Tender Mercies is a 1983 film which tells the story of a recovering alcoholic country singer whose relationships with a young widow and her son help to turn his life and career around. It stars Robert Duvall, Tess Harper, Betty Buckley, Wilford Brimley, Ellen Barkin and Lenny Von Dohlen. The movie was filmed in the Dallas, Texas area (specifically near the town of Waxahachie in Ellis County, Texas, where another well known picture, Places in the Heart was also filmed.)

The movie was written by Horton Foote and directed by Bruce Beresford.

It won Academy Awards for Best Actor in a Leading Role (Robert Duvall) and Best Writing, Screenplay Written Directly for the Screen, and was nominated for Best Director, Best Music, Song (for Austin Roberts and Bobby Hart for "Over You") and Best Picture.

Contents

[edit] Plot

(Although the scenes are shot chronologically, there are no indicators as to whether the scenes are days, weeks or months apart.)

The movie begins showing silhouettes of two men arguing in a hotel room. They are arguing over a bottle of liquor. A man, later identified as Mac Sledge (Duvall), is seen falling down and passing out.

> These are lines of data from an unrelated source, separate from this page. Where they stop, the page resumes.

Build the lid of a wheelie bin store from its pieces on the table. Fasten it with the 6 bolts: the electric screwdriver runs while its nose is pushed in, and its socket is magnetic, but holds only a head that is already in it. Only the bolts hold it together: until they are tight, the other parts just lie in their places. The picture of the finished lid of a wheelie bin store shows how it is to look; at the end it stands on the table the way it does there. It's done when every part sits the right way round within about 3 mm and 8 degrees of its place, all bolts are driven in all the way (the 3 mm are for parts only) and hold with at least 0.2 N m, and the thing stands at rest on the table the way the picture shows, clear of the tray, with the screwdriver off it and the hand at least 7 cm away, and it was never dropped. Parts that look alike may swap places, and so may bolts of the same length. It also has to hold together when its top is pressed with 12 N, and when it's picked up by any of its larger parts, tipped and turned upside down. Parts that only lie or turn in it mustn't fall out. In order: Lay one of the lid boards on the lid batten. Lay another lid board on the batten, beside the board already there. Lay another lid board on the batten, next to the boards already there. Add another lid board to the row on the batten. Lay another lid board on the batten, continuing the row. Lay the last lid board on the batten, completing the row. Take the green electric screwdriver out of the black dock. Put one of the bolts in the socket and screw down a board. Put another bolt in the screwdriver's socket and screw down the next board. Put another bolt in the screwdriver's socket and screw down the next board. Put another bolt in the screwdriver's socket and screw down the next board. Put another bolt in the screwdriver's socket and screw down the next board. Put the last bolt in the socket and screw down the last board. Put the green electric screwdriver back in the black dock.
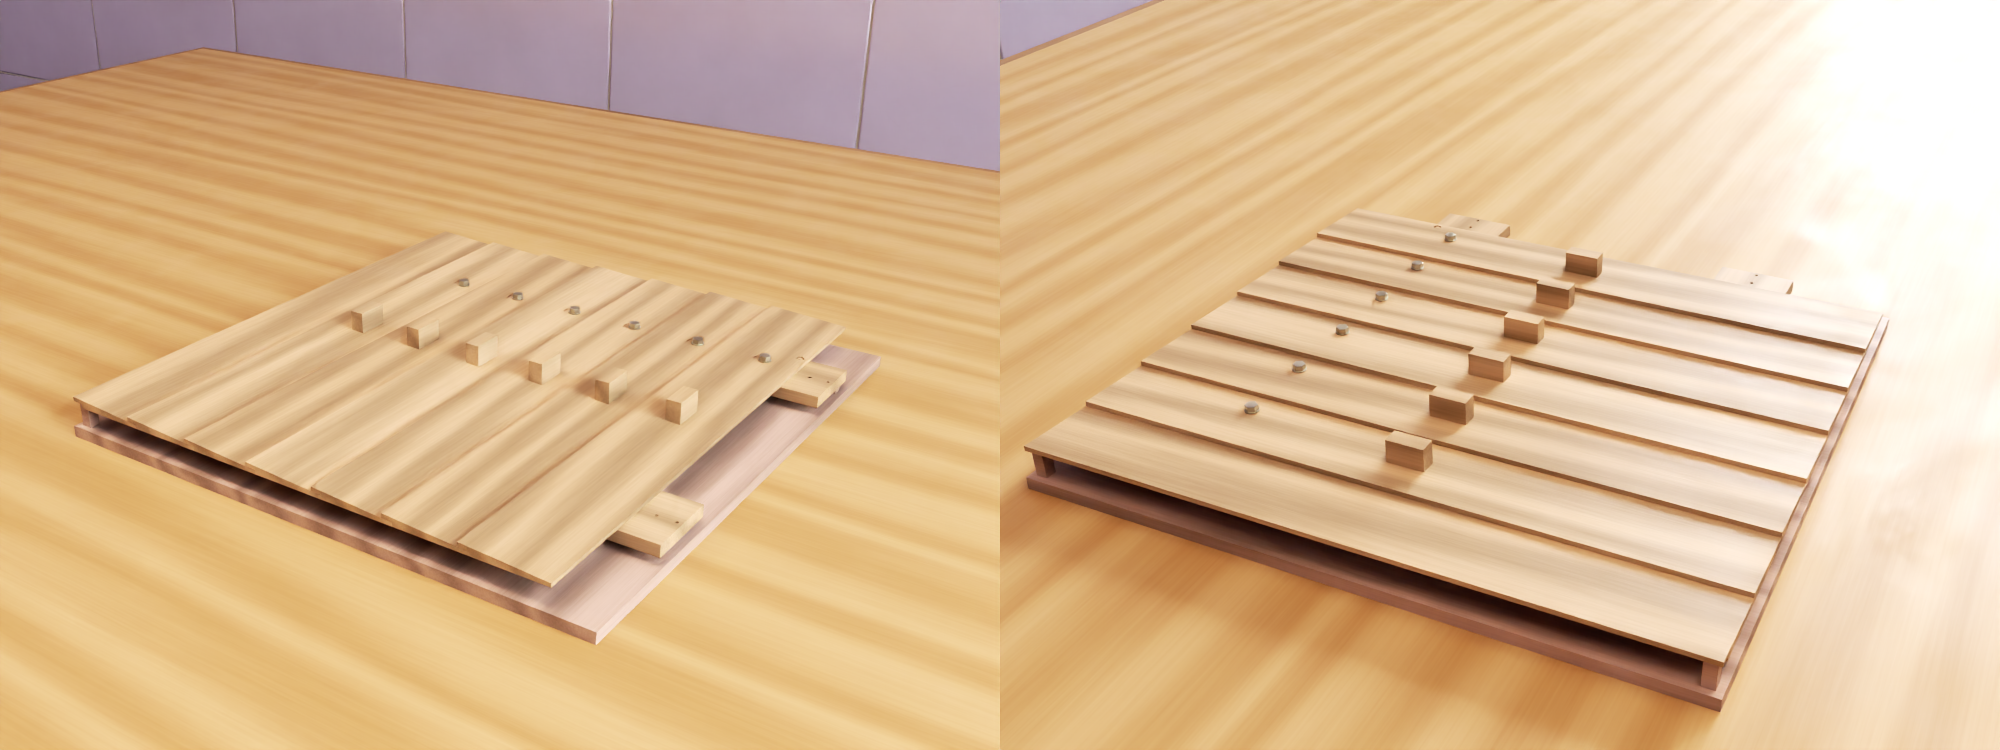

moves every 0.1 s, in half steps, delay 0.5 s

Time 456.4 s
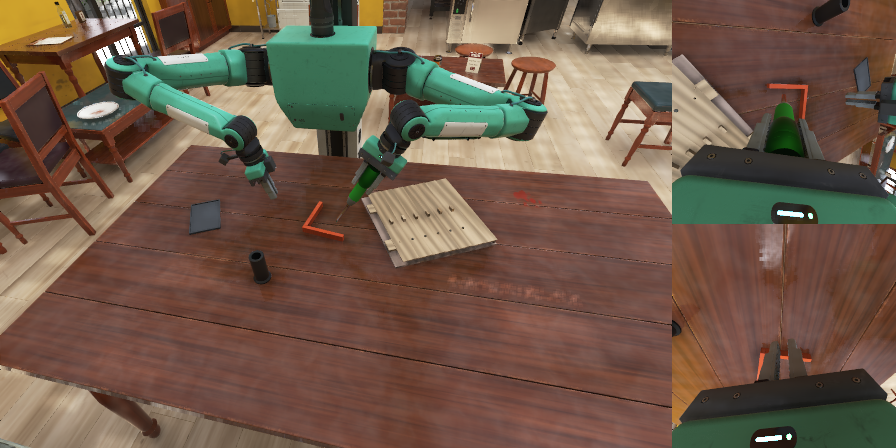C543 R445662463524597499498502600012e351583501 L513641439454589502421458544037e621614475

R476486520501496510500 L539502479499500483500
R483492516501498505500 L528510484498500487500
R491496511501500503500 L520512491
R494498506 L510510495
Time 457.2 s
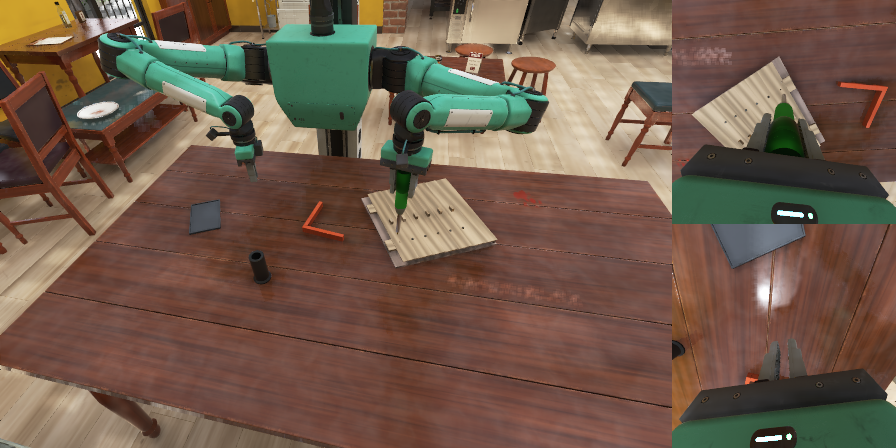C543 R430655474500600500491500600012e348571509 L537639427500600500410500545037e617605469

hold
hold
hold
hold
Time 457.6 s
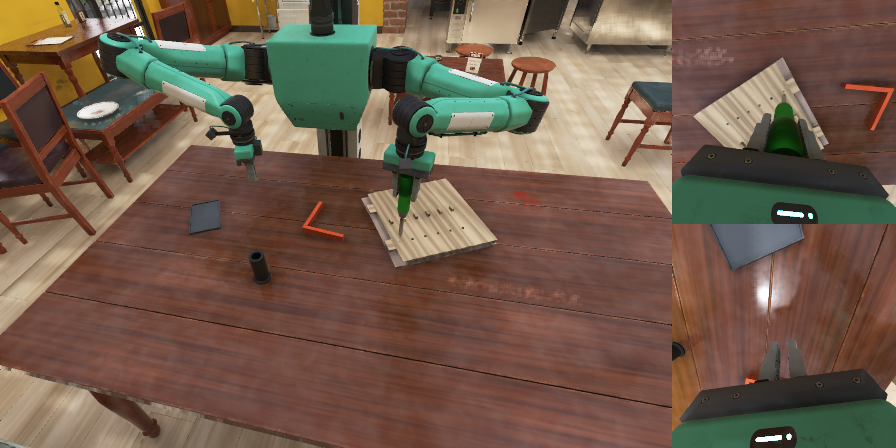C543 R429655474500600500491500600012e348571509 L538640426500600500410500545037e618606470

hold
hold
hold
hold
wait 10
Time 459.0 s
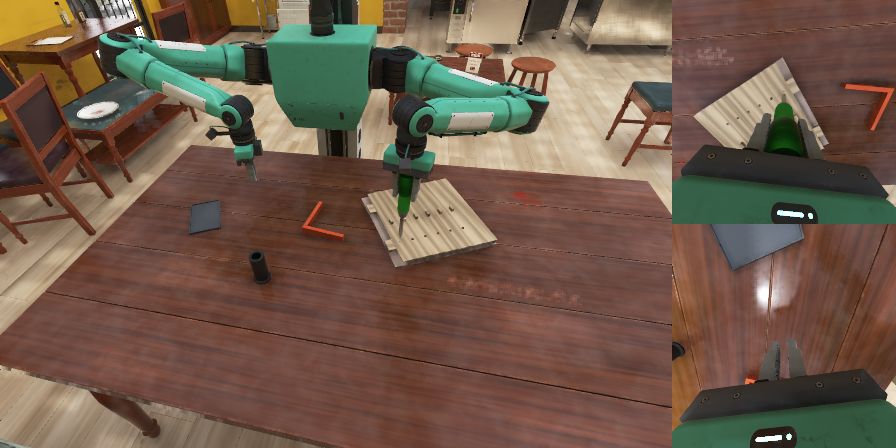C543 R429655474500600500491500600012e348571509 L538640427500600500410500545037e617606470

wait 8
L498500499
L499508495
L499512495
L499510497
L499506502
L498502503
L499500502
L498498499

After that night of drinking, Mac wakes up somewhere in Texas at a run-down, roadside hotel and gas station. The owner of the hotel, a young widow named Rosa Lee (Harper), informs Mac that his companion has left him. Mac asks Rosa Lee if he can stay and work off the debt for his room. Rosa Lee agrees. Mac later asks Rosa Lee if he can stay on and continue working for her for room and board. She agrees, as long as he doesn't drink while he's working. (We find out later that Rosa Lee's husband was killed several years earlier in Viet Nam, leaving her a widow at age 18, with an infant son to raise.)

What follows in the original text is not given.